- The Washington Times - Friday, January 11, 2013

Senate Democrats on Friday urged President Obama to do an end-run around Congress and claim the power to borrow more money on the credit of the U.S.

The move, should Mr. Obama follow their advice, would likely force another constitutional battle between the executive branch and congressional Republicans. But the Senate Democrats, including Majority Leader Harry Reid, said Mr. Obama should turn to the strategy as a way of circumventing the GOP on the debt limit.

“We believe you must be willing to take any lawful steps to ensure that America does not break its promises and trigger a global economic crisis — without Congressional approval, if necessary,” the four top Democrats in the Senate wrote in a letter to Mr. Obama.

But Sen. Mitch McConnell, the top Republican in the chamber, said abdicating their authority to the White House amounted to “the Democratic leadership hiding under their desks.”

“Democrats in Washington are falling all over themselves in an effort to do anything they can to get around the law — and to avoid taking any responsibility for Washington’s out-of-control spending,” said Mr. McConnell, Kentucky Republican.

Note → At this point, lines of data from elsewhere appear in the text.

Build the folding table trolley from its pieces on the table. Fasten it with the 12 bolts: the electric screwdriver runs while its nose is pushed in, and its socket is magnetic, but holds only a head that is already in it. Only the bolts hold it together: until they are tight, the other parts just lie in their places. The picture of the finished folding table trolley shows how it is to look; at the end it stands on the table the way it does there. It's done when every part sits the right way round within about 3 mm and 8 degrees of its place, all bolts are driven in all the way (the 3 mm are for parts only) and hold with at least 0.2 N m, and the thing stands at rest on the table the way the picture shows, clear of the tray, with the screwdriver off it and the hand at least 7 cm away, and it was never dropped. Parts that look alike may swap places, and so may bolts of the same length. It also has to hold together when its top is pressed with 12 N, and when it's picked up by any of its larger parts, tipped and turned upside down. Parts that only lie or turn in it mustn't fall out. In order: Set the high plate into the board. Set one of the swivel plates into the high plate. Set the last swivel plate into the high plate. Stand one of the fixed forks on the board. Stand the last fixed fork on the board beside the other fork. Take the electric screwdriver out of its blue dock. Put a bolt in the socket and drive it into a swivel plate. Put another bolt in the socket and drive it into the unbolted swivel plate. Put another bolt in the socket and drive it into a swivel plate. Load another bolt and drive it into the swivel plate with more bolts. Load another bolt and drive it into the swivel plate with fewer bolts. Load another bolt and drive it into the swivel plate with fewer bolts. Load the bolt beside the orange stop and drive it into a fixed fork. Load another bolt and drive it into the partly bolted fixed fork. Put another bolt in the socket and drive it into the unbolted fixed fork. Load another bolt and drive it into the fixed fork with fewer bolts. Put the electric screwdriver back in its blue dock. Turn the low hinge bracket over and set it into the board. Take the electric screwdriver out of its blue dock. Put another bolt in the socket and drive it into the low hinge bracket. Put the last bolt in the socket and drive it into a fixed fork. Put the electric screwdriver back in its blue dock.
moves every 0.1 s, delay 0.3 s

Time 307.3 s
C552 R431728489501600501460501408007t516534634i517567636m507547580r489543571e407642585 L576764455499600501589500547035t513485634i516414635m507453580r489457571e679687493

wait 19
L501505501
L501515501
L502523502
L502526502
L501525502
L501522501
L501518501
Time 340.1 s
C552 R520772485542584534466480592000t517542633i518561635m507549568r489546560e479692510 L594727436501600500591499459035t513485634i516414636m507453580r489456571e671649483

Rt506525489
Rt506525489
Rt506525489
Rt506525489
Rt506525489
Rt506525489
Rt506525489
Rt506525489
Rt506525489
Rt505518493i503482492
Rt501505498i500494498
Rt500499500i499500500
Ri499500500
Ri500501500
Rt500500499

Several high-profile Senate Republicans have said the GOP should brace for a partial government shutdown as a way of forcing Mr. Obama to negotiate spending cuts in exchange for raising the debt limit past the current $16.4 trillion statutory cap.

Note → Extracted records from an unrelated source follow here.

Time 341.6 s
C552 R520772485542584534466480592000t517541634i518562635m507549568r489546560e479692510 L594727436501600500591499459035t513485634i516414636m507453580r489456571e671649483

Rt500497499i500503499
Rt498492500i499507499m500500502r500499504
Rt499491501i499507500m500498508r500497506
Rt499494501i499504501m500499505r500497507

But Democrats have balked at that arrangement, which they agreed to in 2011, and said Mr. Obama needs to try to gain the upper hand by making clear he won’t negotiate over the debt ceiling increase.

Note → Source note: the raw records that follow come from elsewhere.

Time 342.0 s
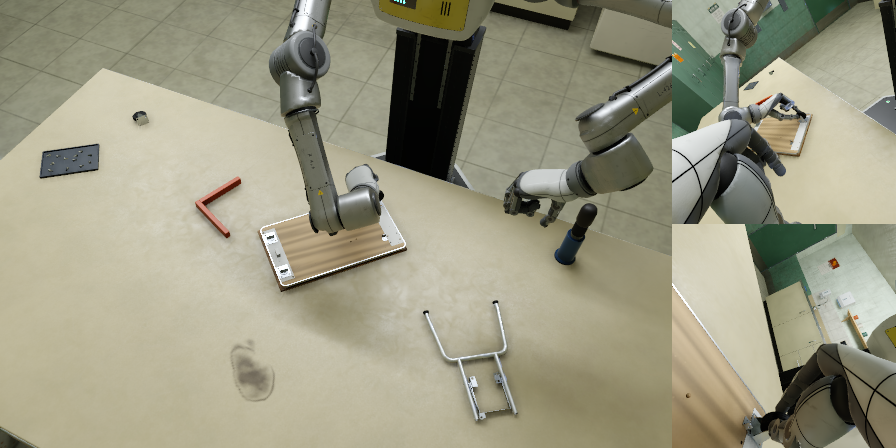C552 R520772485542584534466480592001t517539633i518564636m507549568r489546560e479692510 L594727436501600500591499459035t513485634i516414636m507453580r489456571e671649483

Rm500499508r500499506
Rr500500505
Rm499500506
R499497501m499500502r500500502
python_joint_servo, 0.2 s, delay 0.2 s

For decades, Congress has set a cap on the total debt burden the federal government can carry.

Some constitutional scholars say the Constitution’s 14th Amendment empowers the government to cover all of its bills when it reads: “the validity of the public debt of the United States … shall not be questioned.”

During that 2011 fight, Mr. Obama rejected calls to bypass Congress, with the White House disputing that he had that power.

Democrats say the debt limit doesn’t authorize new spending, but allows the government to pay for obligations it already agreed to when it passed the annual spending bills or when it set up entitlement programs such as Social Security and Medicare.

Republicans, though, counter that when the government runs out of borrowing space, it signals a need to take action on the spending side.